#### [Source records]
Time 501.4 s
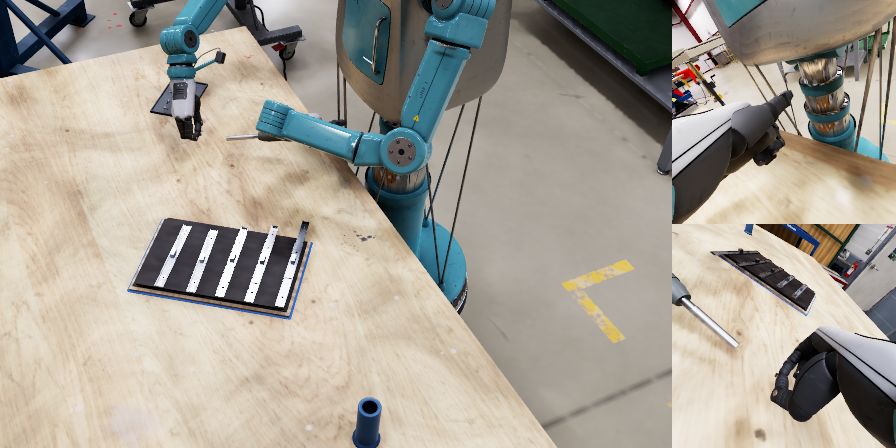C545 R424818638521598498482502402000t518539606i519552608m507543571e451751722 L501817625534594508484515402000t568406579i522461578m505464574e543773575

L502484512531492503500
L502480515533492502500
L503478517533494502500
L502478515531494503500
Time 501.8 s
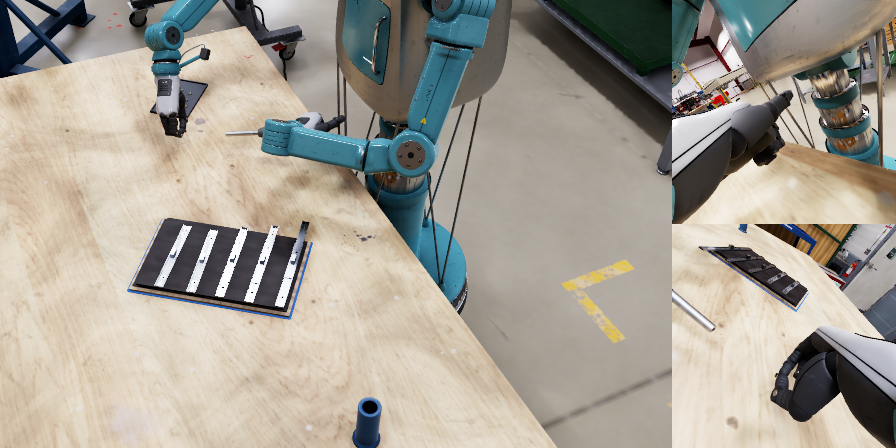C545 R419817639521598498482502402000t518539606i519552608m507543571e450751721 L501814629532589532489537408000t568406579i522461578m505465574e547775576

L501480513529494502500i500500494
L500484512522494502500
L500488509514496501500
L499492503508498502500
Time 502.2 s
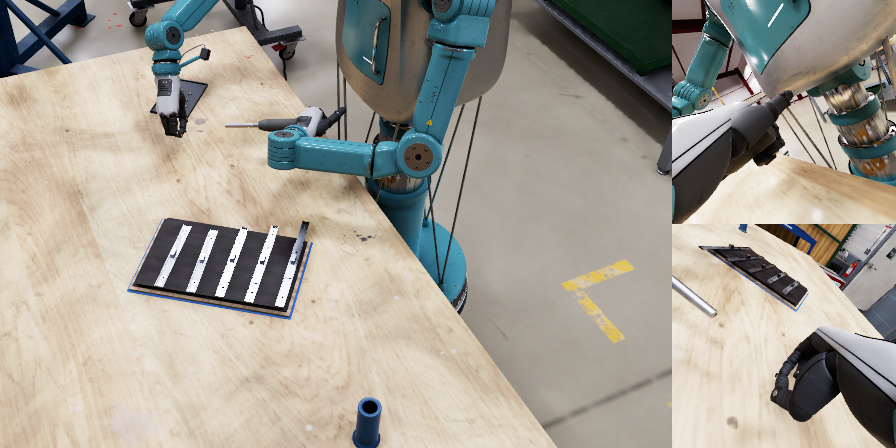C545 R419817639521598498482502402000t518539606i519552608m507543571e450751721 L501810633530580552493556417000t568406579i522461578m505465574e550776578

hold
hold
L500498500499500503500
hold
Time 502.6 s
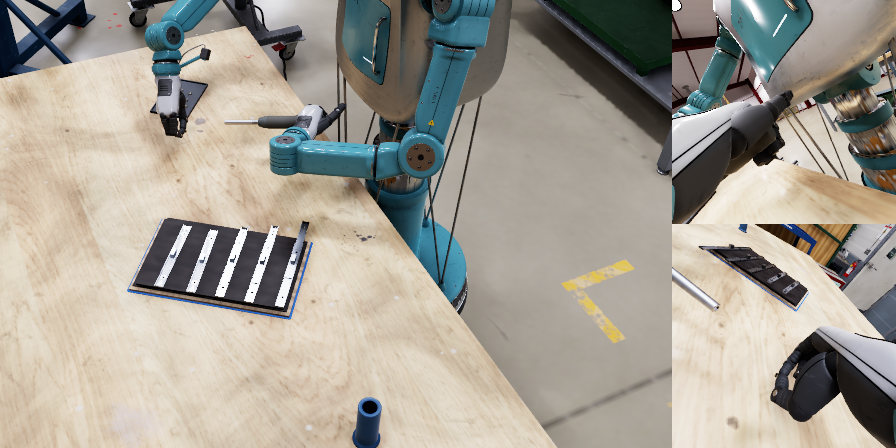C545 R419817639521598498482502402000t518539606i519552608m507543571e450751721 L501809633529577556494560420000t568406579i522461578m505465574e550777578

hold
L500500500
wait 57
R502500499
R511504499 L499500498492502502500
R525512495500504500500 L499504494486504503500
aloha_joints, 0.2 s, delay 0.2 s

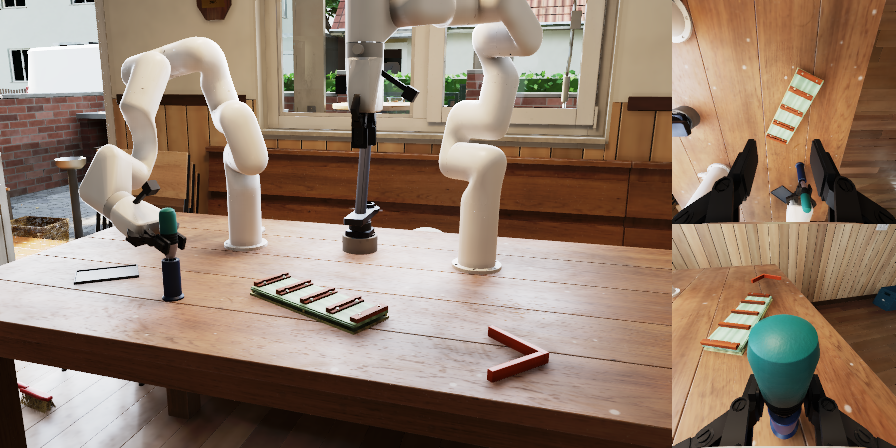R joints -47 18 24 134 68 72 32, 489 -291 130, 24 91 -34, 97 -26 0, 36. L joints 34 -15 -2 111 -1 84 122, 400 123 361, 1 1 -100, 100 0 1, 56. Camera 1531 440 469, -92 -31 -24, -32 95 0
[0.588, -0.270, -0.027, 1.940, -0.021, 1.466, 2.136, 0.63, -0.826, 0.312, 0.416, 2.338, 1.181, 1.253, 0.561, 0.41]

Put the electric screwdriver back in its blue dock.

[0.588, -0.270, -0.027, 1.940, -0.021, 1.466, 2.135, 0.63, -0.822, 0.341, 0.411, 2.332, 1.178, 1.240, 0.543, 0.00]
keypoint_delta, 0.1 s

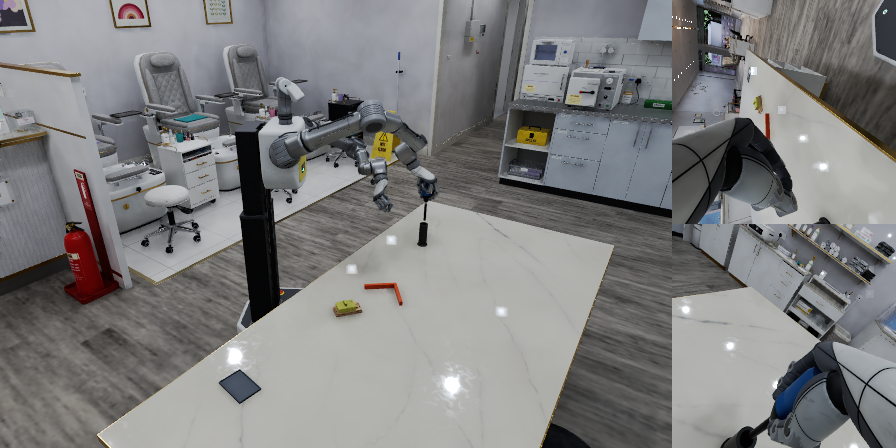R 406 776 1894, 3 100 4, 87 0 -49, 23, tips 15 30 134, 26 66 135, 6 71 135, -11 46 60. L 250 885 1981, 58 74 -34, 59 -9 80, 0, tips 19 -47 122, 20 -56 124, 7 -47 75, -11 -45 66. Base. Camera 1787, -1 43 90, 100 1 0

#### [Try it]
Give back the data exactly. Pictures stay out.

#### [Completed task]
Time 501.4 s
C545 R424818638521598498482502402000t518539606i519552608m507543571e451751722 L501817625534594508484515402000t568406579i522461578m505464574e543773575

L502484512531492503500
L502480515533492502500
L503478517533494502500
L502478515531494503500
Time 501.8 s
C545 R419817639521598498482502402000t518539606i519552608m507543571e450751721 L501814629532589532489537408000t568406579i522461578m505465574e547775576

L501480513529494502500i500500494
L500484512522494502500
L500488509514496501500
L499492503508498502500
Time 502.2 s
C545 R419817639521598498482502402000t518539606i519552608m507543571e450751721 L501810633530580552493556417000t568406579i522461578m505465574e550776578

hold
hold
L500498500499500503500
hold
Time 502.6 s
C545 R419817639521598498482502402000t518539606i519552608m507543571e450751721 L501809633529577556494560420000t568406579i522461578m505465574e550777578

hold
L500500500
wait 57
R502500499
R511504499 L499500498492502502500
R525512495500504500500 L499504494486504503500
aloha_joints, 0.2 s, delay 0.2 s

R joints -47 18 24 134 68 72 32, 489 -291 130, 24 91 -34, 97 -26 0, 36. L joints 34 -15 -2 111 -1 84 122, 400 123 361, 1 1 -100, 100 0 1, 56. Camera 1531 440 469, -92 -31 -24, -32 95 0
[0.588, -0.270, -0.027, 1.940, -0.021, 1.466, 2.136, 0.63, -0.826, 0.312, 0.416, 2.338, 1.181, 1.253, 0.561, 0.41]

Put the electric screwdriver back in its blue dock.

[0.588, -0.270, -0.027, 1.940, -0.021, 1.466, 2.135, 0.63, -0.822, 0.341, 0.411, 2.332, 1.178, 1.240, 0.543, 0.00]
keypoint_delta, 0.1 s

R 406 776 1894, 3 100 4, 87 0 -49, 23, tips 15 30 134, 26 66 135, 6 71 135, -11 46 60. L 250 885 1981, 58 74 -34, 59 -9 80, 0, tips 19 -47 122, 20 -56 124, 7 -47 75, -11 -45 66. Base. Camera 1787, -1 43 90, 100 1 0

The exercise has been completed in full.